生きた化石、モトグッツィV7がヤバい。

いろいろあって2台目のモトグッツィV7を、買って取り替えた筆者が、V7のスゴさについて。

所有中、元所有バイクの、スズキSV650、GSX-8R、カワサキZ900RS、などと比較しながら、紹介していきます。

1.V7とは

モトグッツィV7とは、横に張りだしたエンジンが特徴の、一目見ただけで唯一無二であることを、感じとれるバイクです。

MOTO GUZZI V7 Stone

MOTO GUZZI V7 Stone

この張り出した形は、縦置き90度空冷Vツインエンジンという、絶滅危惧種で、モトグッツィしか作っていません。

これが普通に公道を走れるというだけで、世界遺産に認定した方が良いかもしれない。

Vツインの魅力に取り憑かれると、最後はここに行き着いてしまう、まさにヘンタイな魂たちの最終処分場が、モトグッツィというメーカーのバイクたちです。

エンジンが縦置きのためチェーンは使わず、シャフトドライブになっていることも、特徴の一つです、チェーンがないから静かかと思いきや、別のメカ音があるものの、進行方向を向いたシャフトが、直進安定性につながると言われています。
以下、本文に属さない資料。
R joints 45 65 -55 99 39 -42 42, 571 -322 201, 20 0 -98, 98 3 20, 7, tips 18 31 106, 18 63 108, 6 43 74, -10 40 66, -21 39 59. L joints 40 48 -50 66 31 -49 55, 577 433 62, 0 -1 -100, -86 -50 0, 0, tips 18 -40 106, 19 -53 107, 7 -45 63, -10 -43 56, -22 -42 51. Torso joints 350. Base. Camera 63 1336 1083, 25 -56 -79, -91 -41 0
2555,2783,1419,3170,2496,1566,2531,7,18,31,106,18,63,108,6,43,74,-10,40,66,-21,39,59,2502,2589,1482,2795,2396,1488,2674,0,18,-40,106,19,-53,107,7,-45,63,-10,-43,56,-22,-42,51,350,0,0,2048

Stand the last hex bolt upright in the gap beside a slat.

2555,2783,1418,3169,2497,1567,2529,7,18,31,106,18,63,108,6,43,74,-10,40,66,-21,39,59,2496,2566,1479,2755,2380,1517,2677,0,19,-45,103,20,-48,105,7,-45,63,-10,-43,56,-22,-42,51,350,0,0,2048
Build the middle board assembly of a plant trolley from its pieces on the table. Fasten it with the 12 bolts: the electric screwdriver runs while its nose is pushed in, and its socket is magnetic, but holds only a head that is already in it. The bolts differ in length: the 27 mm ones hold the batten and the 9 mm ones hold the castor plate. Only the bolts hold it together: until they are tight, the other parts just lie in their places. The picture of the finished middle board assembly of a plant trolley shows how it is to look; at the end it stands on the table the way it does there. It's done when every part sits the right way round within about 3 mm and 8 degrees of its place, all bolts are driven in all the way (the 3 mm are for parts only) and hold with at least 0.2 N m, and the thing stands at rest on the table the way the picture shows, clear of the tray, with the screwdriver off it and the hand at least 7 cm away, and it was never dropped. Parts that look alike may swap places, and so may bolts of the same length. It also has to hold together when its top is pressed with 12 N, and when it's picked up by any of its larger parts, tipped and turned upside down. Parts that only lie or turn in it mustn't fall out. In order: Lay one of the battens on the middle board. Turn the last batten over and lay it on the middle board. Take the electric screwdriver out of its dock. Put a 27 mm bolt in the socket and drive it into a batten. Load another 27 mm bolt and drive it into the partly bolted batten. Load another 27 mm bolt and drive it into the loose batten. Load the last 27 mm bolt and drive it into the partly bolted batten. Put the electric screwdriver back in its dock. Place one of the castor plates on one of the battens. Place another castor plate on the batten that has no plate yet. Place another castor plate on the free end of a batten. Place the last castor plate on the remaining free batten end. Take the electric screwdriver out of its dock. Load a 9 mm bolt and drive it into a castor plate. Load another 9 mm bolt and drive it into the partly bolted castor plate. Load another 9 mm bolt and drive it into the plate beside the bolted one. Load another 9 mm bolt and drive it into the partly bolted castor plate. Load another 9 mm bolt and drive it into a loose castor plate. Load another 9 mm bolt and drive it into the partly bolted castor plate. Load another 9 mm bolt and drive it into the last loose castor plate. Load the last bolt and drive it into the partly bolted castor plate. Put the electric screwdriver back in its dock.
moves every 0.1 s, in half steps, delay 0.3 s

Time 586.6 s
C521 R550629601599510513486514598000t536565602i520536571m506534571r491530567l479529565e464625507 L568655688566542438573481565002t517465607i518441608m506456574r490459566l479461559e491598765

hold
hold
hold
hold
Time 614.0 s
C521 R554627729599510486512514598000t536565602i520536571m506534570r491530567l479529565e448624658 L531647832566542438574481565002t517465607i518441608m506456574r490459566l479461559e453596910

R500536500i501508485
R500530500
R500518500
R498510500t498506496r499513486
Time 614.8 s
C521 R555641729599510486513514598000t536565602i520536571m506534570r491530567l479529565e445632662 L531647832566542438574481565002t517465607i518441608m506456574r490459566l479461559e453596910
V7はこういった独得のパッケージングですが、今後新しく出てくることはないので、モトグッツィがやめたら絶滅確定。

現行モデルは、クラシカルなスタイルのSpecial、モダンなStoneが中心のモデルです。

Specialはメッキ仕上げ箇所多数、アナログ2眼メーターを最近まで、継続していました。
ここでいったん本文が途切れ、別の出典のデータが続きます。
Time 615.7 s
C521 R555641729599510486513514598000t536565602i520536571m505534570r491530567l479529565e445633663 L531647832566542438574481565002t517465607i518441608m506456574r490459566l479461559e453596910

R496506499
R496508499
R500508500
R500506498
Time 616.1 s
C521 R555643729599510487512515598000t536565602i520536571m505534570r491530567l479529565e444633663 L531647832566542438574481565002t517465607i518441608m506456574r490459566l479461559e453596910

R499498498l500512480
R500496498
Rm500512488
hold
Stoneはマットな仕上げが多く、Special Edition、TEN、Corsaなどの、特別仕様車も展開しています。

2025年モデルは電子制御スロットルに、アップデートし、新たに走行性能を上げたSportも追加、Specialもデジタル単眼メーターになって、Stoneとの差があまりなくなり、クラシカルなスタイルは2024年までのモデルで、終焉を迎えた感があります。
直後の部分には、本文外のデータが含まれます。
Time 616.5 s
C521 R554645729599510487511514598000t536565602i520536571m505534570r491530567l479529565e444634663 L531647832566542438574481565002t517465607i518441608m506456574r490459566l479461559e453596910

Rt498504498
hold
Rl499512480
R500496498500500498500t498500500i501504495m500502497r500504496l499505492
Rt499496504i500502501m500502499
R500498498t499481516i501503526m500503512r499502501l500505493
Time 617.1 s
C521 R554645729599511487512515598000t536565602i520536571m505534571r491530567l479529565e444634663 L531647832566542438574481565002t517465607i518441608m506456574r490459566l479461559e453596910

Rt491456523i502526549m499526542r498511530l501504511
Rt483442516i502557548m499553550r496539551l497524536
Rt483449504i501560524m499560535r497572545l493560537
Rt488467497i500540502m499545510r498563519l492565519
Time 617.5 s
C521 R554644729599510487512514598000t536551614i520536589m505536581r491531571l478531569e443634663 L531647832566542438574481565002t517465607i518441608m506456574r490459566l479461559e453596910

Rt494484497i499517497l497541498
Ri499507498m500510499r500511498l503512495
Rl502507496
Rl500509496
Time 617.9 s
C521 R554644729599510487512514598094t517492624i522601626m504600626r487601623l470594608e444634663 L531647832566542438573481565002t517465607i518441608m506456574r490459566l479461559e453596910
モトグッチはV7以外も縦置きVツインの、車種展開ですが、1921年設立以来100年続く、イタリア最古のバイクメーカーです。

V7は2021年にエンジンがV9と統合され、744ccから853ccになっています、そういう歴史によりV7という名前でありながら、853ccで「あれ?」と名前になっていますが、そのへんイタリアなので気にしないでください。

2.走行フィーリング

V7の走行フィーリングとして、特徴的なものを紹介します。

(1)旋回感覚が異次元

旋回時の車体バンクがやたら素直で、車体のサイズ感や重さから想像するより、軽々動かせます、これはエンジンの縦置きレイアウトによるものとのことで、筆者はこの旋回感覚がたまらなく好きで、ついV7を買ってしまいました。

スパッとバンクして、すーっと曲がっていく気持ちよさは、初見で「おっ?」となる人が多いでしょう。

(2)Vツインの鼓動感がいい

なかなかにメカメカしく、勇ましい音で目覚めるエンジン。

低回転はまずまず鼓動感があって魅力的です、ゆっくり走るのが心地よく、のんびり走行もストレスを感じません。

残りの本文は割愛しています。